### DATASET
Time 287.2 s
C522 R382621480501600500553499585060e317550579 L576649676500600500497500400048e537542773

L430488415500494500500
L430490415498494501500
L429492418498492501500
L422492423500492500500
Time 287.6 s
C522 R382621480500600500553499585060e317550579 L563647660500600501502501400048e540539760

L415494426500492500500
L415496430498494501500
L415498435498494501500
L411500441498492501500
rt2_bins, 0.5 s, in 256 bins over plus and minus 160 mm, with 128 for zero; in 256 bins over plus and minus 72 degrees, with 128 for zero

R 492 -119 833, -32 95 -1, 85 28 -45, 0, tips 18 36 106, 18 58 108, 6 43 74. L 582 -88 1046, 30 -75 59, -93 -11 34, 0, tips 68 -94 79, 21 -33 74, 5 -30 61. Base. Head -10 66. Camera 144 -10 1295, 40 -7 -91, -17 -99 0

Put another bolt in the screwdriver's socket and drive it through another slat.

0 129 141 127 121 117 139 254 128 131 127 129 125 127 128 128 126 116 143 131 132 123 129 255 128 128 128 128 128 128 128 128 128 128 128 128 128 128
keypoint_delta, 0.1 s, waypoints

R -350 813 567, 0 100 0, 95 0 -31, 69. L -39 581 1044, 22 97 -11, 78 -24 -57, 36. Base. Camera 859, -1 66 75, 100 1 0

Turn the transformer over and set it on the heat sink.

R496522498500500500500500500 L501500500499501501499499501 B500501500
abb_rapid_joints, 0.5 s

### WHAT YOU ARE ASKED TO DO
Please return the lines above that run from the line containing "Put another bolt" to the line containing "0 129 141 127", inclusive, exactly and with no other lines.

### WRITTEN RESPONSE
Put another bolt in the screwdriver's socket and drive it through another slat.

0 129 141 127 121 117 139 254 128 131 127 129 125 127 128 128 126 116 143 131 132 123 129 255 128 128 128 128 128 128 128 128 128 128 128 128 128 128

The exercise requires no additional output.